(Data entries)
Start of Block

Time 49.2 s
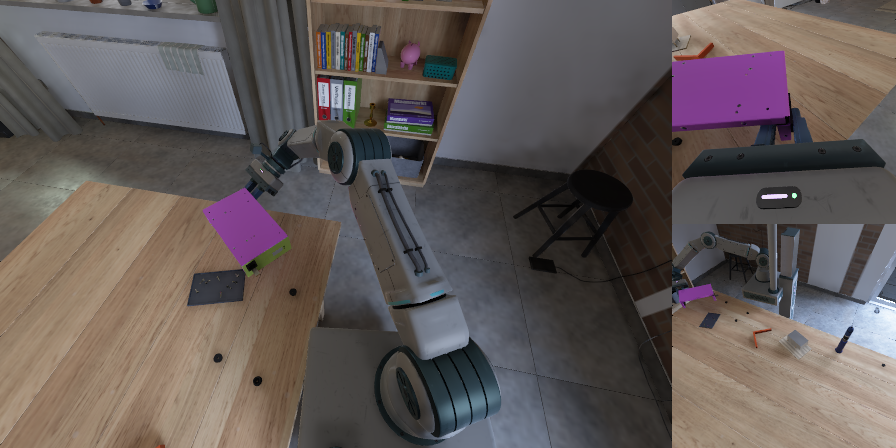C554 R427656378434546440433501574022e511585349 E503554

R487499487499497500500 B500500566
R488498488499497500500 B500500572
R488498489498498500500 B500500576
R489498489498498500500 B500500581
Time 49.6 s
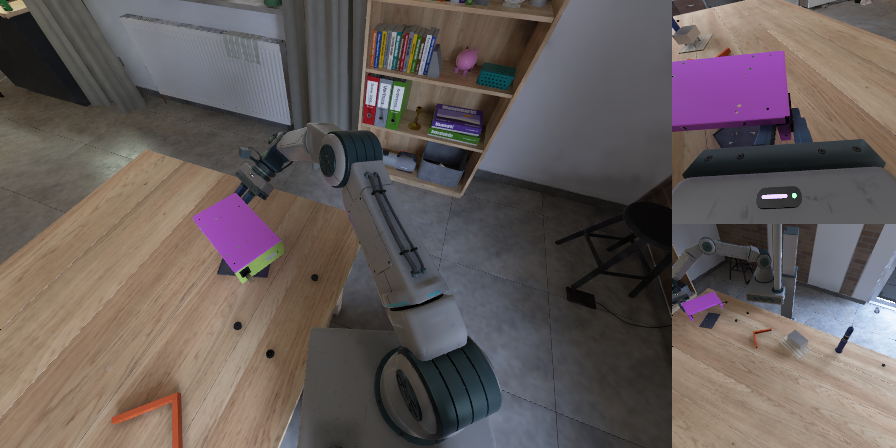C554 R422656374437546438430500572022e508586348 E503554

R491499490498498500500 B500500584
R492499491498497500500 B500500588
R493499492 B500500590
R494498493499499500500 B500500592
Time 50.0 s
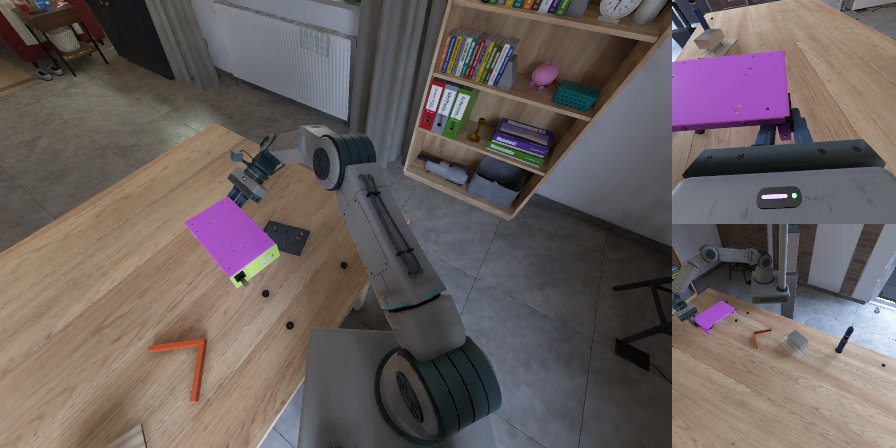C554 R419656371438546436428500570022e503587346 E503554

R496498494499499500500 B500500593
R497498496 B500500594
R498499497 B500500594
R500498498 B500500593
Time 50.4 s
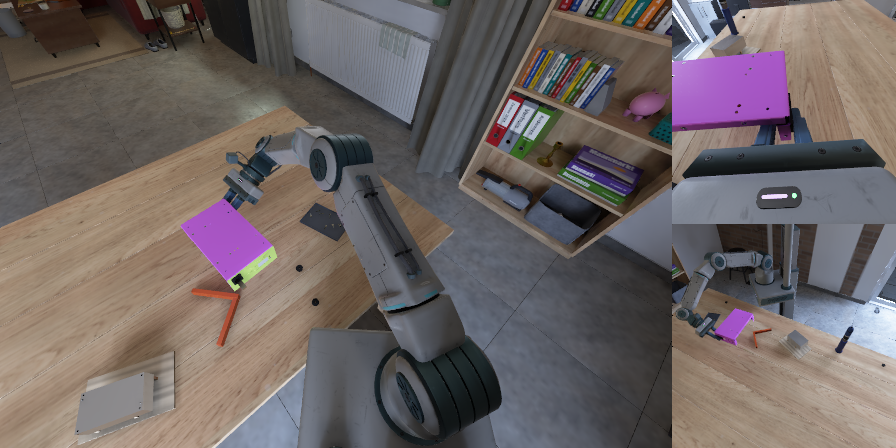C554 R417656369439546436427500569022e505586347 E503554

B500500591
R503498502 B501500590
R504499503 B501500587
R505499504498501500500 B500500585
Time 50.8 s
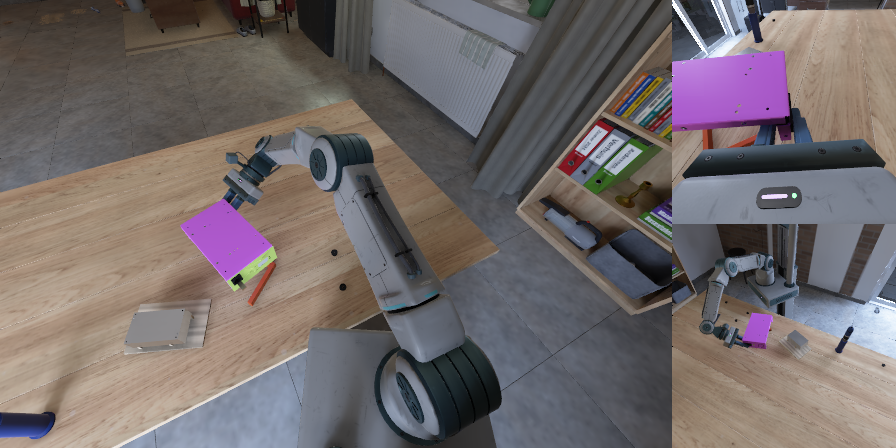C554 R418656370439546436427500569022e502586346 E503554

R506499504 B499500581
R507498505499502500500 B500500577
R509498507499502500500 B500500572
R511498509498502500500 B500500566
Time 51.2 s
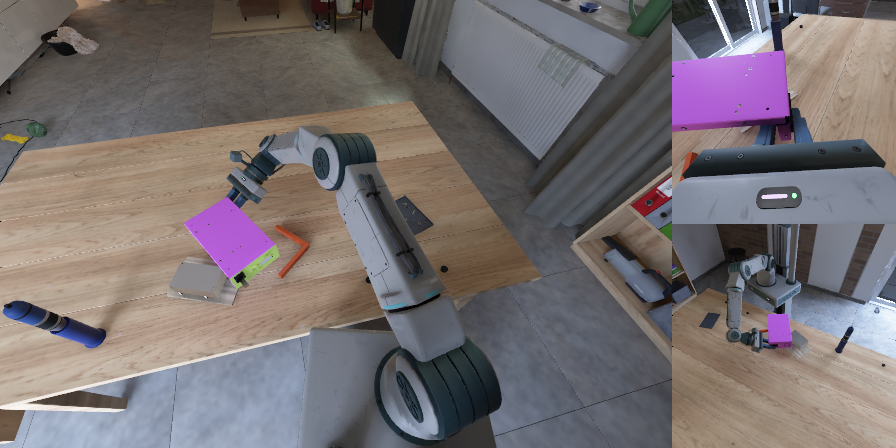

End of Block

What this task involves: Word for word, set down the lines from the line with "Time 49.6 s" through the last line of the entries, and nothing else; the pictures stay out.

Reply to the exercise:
Time 49.6 s
C554 R422656374437546438430500572022e508586348 E503554

R491499490498498500500 B500500584
R492499491498497500500 B500500588
R493499492 B500500590
R494498493499499500500 B500500592
Time 50.0 s
C554 R419656371438546436428500570022e503587346 E503554

R496498494499499500500 B500500593
R497498496 B500500594
R498499497 B500500594
R500498498 B500500593
Time 50.4 s
C554 R417656369439546436427500569022e505586347 E503554

B500500591
R503498502 B501500590
R504499503 B501500587
R505499504498501500500 B500500585
Time 50.8 s
C554 R418656370439546436427500569022e502586346 E503554

R506499504 B499500581
R507498505499502500500 B500500577
R509498507499502500500 B500500572
R511498509498502500500 B500500566
Time 51.2 s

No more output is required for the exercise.